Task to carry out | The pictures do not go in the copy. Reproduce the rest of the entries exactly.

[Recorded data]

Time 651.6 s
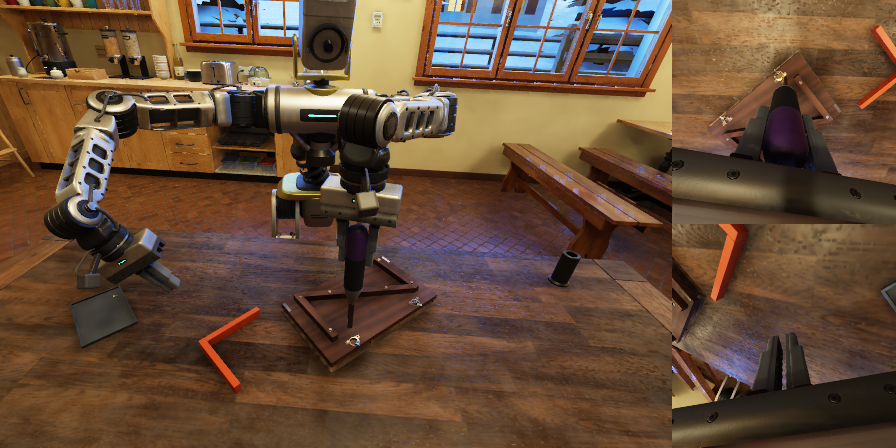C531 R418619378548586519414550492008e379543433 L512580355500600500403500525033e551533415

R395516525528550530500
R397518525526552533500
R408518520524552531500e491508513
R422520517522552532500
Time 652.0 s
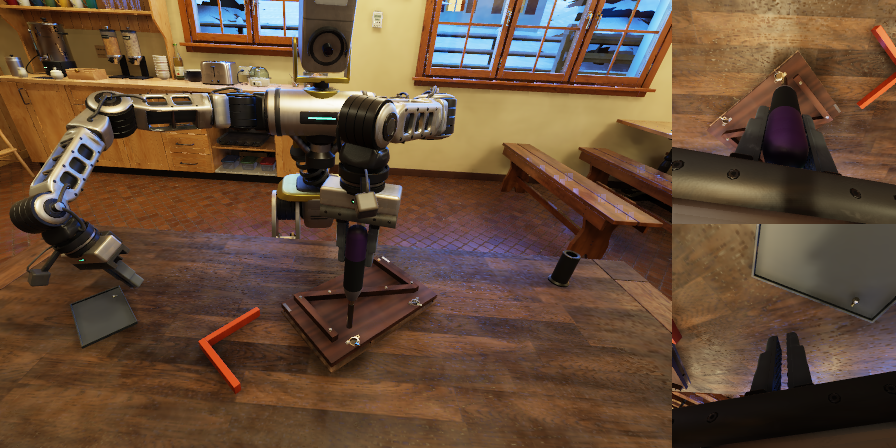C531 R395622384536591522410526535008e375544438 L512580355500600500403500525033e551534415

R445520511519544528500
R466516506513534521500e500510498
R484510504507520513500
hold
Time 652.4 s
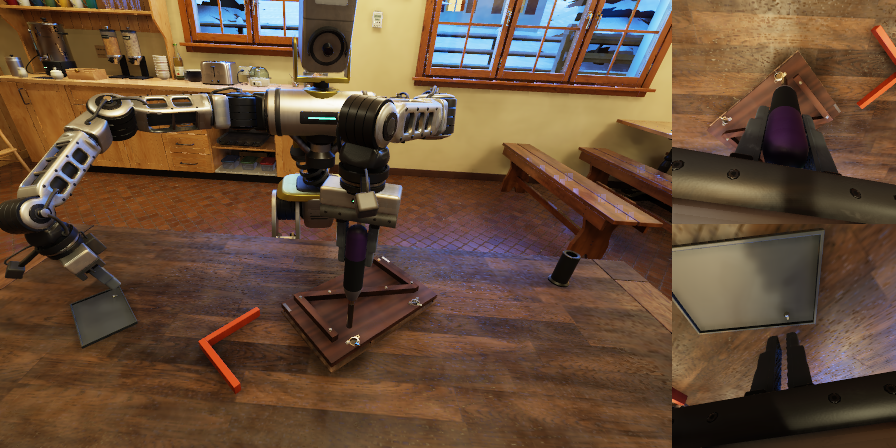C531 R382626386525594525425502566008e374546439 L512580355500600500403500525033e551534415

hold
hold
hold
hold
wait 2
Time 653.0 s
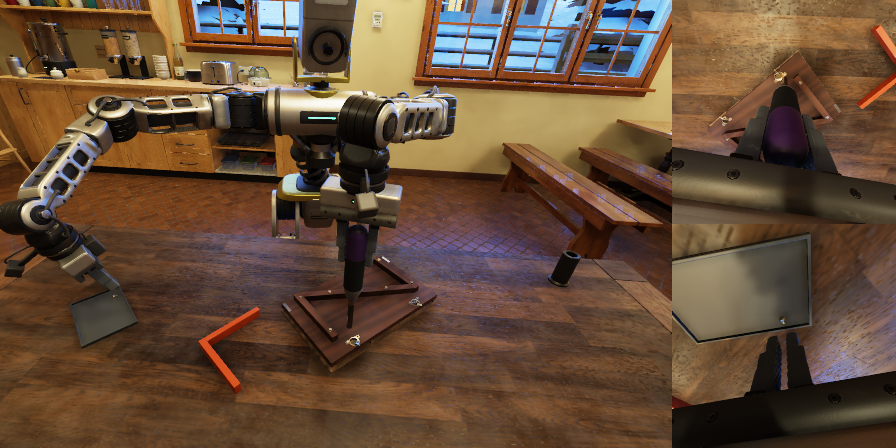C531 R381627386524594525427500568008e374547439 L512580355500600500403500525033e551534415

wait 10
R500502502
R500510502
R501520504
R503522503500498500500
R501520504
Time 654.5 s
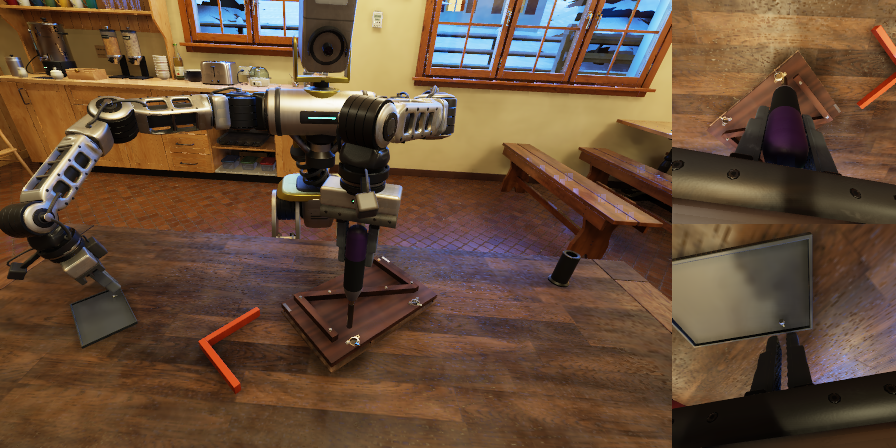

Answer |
Time 651.6 s
C531 R418619378548586519414550492008e379543433 L512580355500600500403500525033e551533415

R395516525528550530500
R397518525526552533500
R408518520524552531500e491508513
R422520517522552532500
Time 652.0 s
C531 R395622384536591522410526535008e375544438 L512580355500600500403500525033e551534415

R445520511519544528500
R466516506513534521500e500510498
R484510504507520513500
hold
Time 652.4 s
C531 R382626386525594525425502566008e374546439 L512580355500600500403500525033e551534415

hold
hold
hold
hold
wait 2
Time 653.0 s
C531 R381627386524594525427500568008e374547439 L512580355500600500403500525033e551534415

wait 10
R500502502
R500510502
R501520504
R503522503500498500500
R501520504
Time 654.5 s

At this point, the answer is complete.